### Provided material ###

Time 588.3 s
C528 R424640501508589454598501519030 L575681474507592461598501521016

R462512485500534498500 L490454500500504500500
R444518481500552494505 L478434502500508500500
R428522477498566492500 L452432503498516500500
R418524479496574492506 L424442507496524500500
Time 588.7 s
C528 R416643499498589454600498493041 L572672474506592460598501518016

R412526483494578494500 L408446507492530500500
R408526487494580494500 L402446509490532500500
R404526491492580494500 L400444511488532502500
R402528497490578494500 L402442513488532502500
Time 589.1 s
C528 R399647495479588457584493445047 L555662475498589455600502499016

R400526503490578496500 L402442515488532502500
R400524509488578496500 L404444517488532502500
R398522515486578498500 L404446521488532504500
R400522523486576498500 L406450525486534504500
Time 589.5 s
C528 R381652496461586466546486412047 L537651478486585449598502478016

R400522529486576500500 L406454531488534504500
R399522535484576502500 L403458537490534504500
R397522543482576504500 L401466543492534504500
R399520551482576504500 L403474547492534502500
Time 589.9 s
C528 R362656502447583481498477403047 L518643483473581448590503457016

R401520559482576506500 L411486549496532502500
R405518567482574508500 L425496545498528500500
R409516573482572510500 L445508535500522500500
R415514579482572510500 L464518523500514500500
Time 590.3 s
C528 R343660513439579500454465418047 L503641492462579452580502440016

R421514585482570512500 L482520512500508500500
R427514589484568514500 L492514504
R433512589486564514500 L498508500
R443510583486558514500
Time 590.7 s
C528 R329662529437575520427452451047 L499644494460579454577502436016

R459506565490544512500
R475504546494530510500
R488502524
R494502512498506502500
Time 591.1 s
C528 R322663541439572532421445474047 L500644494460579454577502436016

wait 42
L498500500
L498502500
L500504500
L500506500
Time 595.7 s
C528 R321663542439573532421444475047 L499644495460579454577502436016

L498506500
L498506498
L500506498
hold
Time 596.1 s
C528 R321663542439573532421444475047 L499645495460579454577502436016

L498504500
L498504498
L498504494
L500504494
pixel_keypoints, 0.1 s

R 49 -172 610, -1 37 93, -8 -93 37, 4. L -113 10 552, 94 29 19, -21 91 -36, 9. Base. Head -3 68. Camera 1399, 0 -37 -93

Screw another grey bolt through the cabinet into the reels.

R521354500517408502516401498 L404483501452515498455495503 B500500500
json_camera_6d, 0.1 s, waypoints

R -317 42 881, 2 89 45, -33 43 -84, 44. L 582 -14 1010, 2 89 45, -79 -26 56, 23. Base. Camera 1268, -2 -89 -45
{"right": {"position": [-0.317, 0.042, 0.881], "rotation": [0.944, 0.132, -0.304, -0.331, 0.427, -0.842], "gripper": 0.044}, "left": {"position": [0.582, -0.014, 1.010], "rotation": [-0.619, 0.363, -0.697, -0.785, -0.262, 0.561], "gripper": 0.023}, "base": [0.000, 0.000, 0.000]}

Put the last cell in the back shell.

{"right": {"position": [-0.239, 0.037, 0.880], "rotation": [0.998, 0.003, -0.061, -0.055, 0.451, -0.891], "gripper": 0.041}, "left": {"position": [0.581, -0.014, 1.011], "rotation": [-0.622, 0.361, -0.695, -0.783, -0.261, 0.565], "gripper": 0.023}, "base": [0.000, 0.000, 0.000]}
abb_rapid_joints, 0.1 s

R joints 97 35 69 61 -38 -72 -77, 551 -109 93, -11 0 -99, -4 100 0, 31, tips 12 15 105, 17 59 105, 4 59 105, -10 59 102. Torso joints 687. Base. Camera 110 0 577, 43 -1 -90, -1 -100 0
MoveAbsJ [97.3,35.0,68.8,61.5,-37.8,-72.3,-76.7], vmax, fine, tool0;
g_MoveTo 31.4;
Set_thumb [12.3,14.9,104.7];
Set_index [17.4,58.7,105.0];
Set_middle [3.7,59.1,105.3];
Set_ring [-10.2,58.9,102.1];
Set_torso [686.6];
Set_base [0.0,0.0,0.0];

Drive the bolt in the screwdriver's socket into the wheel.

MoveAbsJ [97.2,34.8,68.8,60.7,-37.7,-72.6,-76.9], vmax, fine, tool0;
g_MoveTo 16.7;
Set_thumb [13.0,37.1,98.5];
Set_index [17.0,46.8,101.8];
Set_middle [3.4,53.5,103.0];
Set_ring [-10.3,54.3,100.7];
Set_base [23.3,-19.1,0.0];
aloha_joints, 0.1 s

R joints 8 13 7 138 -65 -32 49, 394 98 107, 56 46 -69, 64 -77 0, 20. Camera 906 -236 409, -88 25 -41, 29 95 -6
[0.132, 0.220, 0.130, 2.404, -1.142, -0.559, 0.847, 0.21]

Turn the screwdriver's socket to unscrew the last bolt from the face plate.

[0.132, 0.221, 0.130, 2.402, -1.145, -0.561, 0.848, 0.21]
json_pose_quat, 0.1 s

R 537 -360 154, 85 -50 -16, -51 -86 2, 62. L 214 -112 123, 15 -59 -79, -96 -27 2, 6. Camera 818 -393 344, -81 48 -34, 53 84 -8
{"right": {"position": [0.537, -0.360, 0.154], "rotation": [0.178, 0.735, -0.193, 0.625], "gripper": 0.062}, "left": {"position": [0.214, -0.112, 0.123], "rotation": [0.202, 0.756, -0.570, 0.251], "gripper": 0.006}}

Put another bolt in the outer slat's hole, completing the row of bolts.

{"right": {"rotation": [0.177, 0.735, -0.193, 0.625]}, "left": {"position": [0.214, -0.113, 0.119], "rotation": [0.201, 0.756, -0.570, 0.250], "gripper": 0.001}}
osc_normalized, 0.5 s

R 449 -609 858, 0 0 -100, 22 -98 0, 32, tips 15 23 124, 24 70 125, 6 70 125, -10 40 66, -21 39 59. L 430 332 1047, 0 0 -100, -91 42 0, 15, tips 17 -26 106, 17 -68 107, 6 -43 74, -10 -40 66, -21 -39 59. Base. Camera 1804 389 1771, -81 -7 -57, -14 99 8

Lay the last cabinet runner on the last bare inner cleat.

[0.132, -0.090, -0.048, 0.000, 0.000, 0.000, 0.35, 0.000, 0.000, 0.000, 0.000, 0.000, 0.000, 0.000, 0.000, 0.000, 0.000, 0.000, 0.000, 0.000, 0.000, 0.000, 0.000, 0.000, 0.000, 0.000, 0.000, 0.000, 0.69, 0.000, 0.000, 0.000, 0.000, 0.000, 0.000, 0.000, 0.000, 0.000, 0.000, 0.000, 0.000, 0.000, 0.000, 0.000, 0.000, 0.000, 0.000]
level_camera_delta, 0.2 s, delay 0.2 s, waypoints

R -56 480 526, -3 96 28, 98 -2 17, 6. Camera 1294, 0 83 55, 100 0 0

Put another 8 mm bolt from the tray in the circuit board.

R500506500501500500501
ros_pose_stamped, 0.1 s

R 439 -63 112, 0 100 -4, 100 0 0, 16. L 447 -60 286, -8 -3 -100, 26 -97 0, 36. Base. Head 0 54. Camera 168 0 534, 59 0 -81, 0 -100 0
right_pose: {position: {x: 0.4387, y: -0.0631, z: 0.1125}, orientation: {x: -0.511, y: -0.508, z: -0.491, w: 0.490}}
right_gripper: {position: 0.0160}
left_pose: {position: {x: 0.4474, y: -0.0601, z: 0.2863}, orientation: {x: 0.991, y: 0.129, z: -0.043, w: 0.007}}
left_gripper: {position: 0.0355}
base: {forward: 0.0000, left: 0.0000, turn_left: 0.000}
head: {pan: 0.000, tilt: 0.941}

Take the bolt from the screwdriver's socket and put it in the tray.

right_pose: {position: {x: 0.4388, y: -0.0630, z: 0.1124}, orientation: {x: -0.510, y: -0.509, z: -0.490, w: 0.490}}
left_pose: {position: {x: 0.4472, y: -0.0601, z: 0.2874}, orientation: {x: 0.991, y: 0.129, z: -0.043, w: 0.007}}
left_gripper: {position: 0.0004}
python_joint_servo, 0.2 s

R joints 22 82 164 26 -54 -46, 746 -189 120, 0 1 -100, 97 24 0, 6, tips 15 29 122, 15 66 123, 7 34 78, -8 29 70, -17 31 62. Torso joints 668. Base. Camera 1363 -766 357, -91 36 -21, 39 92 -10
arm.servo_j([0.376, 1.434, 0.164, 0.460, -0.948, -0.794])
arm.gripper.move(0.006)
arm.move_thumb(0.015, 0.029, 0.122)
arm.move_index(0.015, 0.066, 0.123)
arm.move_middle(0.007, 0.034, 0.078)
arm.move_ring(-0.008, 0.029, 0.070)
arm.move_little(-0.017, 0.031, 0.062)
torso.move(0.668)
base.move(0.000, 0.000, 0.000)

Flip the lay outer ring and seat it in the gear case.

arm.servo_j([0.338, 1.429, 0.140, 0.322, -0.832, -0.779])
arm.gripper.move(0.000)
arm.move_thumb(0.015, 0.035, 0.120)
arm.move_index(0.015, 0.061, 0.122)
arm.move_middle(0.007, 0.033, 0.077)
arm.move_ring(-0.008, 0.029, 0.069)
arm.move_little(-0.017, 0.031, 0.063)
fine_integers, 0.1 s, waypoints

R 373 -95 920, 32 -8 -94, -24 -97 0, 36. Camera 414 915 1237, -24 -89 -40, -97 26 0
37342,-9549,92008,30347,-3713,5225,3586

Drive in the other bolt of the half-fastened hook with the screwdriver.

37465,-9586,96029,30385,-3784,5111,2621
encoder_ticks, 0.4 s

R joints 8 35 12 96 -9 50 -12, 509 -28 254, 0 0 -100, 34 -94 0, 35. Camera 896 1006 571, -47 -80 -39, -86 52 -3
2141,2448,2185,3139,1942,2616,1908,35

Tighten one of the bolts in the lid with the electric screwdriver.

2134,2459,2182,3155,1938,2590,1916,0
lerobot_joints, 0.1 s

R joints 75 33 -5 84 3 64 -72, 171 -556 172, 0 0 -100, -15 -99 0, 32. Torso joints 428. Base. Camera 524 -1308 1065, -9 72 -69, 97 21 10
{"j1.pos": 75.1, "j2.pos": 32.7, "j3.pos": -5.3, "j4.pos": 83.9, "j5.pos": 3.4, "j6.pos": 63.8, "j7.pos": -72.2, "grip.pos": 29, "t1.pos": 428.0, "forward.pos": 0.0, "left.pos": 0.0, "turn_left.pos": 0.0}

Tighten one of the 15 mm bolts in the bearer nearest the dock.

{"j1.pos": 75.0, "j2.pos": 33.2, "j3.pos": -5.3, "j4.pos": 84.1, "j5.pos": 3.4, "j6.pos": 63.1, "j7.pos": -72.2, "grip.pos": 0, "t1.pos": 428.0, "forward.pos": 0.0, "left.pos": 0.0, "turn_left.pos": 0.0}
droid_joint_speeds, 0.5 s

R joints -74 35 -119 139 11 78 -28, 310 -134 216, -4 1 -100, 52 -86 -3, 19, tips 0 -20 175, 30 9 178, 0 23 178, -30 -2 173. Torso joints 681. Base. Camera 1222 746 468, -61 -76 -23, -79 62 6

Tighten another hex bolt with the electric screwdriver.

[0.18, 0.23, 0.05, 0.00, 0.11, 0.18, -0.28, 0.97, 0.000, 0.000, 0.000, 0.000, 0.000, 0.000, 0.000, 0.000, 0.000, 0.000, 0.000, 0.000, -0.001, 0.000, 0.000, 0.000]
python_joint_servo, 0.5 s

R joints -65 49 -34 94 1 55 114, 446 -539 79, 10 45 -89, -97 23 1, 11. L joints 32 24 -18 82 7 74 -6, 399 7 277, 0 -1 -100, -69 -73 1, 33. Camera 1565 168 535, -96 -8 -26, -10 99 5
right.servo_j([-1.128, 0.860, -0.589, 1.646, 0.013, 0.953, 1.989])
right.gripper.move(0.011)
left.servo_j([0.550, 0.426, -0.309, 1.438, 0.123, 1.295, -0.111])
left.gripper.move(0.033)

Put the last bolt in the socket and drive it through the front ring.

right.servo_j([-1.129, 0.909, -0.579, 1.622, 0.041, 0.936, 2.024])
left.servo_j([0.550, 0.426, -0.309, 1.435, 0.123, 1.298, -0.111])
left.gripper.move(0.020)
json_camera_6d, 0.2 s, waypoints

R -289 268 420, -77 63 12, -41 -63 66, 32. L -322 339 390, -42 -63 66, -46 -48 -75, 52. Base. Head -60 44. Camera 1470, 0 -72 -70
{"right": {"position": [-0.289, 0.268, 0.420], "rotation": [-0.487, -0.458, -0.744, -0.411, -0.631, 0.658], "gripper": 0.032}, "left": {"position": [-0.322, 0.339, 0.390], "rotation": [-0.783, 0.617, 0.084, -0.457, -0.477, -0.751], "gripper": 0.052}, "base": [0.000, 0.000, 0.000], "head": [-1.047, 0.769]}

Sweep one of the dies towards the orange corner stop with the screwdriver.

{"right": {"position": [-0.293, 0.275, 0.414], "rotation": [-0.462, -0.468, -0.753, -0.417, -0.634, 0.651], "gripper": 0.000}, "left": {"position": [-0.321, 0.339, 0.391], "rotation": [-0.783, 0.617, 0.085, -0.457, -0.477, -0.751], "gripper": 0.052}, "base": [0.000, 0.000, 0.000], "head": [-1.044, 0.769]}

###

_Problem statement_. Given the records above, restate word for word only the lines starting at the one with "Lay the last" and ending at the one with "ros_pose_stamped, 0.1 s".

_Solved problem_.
Lay the last cabinet runner on the last bare inner cleat.

[0.132, -0.090, -0.048, 0.000, 0.000, 0.000, 0.35, 0.000, 0.000, 0.000, 0.000, 0.000, 0.000, 0.000, 0.000, 0.000, 0.000, 0.000, 0.000, 0.000, 0.000, 0.000, 0.000, 0.000, 0.000, 0.000, 0.000, 0.000, 0.69, 0.000, 0.000, 0.000, 0.000, 0.000, 0.000, 0.000, 0.000, 0.000, 0.000, 0.000, 0.000, 0.000, 0.000, 0.000, 0.000, 0.000, 0.000]
level_camera_delta, 0.2 s, delay 0.2 s, waypoints

R -56 480 526, -3 96 28, 98 -2 17, 6. Camera 1294, 0 83 55, 100 0 0

Put another 8 mm bolt from the tray in the circuit board.

R500506500501500500501
ros_pose_stamped, 0.1 s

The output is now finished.